Management of postoperative nausea and vomiting

BMJ 2006; 332 doi: https://doi.org/10.1136/sbmj.060256 (Published 01 February 2006) Cite this as: BMJ 2006;332:060256
  1. Ronan O'Leary, preregistration house officer1,
  2. Sharan Wadhwani, preregistration house officer2,
  3. Peter Cole, consultant anaesthetist2
  1. 1Leeds Teaching Hospitals Trust
  2. 2Leeds General Infirmary

Patients who experience postoperative nausea and vomiting describe it as the worst side effect of their surgery and remember it for longer than any other side effect. Ronan O'Leary and coauthors explain a stepwise approach to managing this important surgical complication

The management of postoperative nausea and vomiting is a core task of a junior doctor on a surgical firm. Indeed, nausea and vomiting is one of the most common and unpleasant complications of admission for a surgical procedure. Unfortunately, this common condition is often managed ineffectively.
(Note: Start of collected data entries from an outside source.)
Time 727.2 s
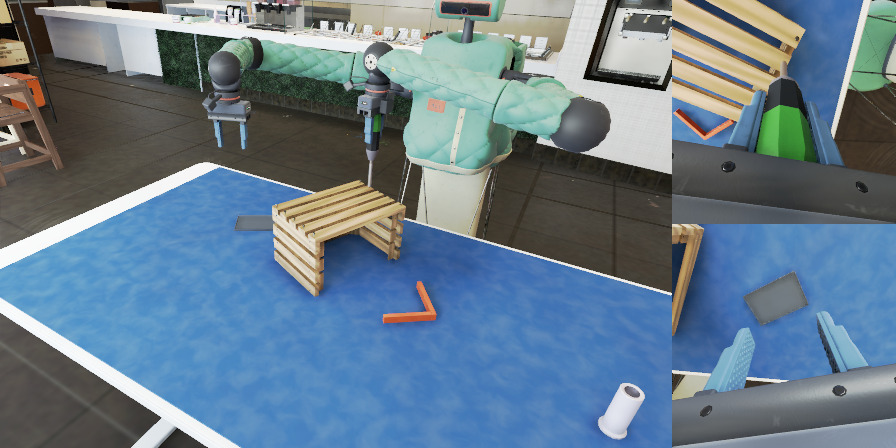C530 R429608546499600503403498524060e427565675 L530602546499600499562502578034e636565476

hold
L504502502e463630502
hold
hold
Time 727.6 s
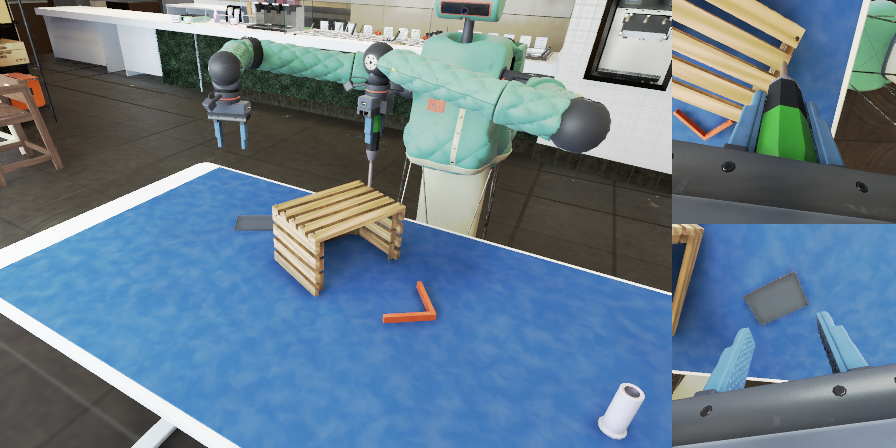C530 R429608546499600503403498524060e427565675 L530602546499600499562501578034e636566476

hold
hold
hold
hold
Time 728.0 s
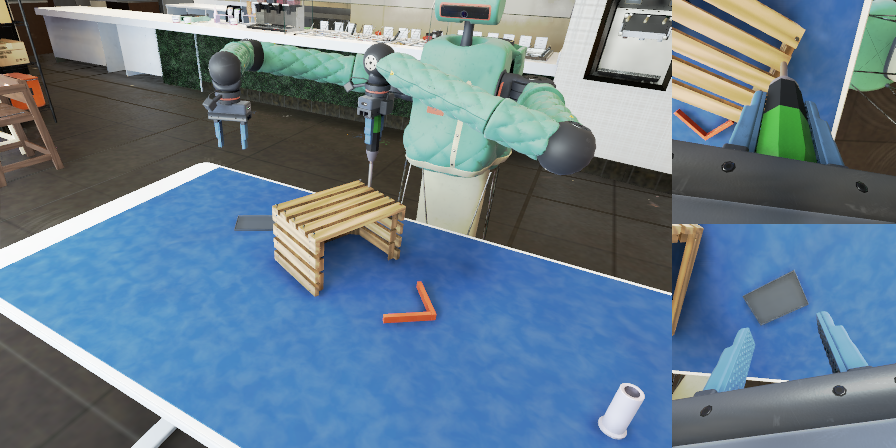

To accurately quantify the number of patients affected is difficult, because it is often under-reported, but research has shown that as many as 30% of patients develop postoperative nausea and vomiting.1 Nausea and vomiting may be part of the natural history of disease; or be due to the side effects of drugs, particularly analgesics; or be the result of the effect that hospital admission can have on sleeping and diet. Patients who are young and female, and those undergoing bowel or gynaecological surgery, have been shown to be particularly at risk.1

Nausea and vomiting is mostly not life threatening and is always self limiting; this may explain why it is under-reported. Be aware, however, that any patient vomiting after abdominal surgery, when coughing is difficult, risks aspiration. Other serious complications known to be associated with nausea and vomiting include suture dehiscence, oesophageal rupture, gastrointestinal bleeding, and pneumothorax.2

Nausea and vomiting can be notoriously difficult to treat. It is therefore essential that a range of non-pharmaceutical therapies are employed with antiemetic drugs when confronted with a nauseous or vomiting postoperative patient.

On the wards

Postoperative nausea and vomiting is usually identified and managed on the wards but is typically due to the anaesthetic (induction agents, muscle relaxants, opioids, antibiotics, and nitrous oxide) and the …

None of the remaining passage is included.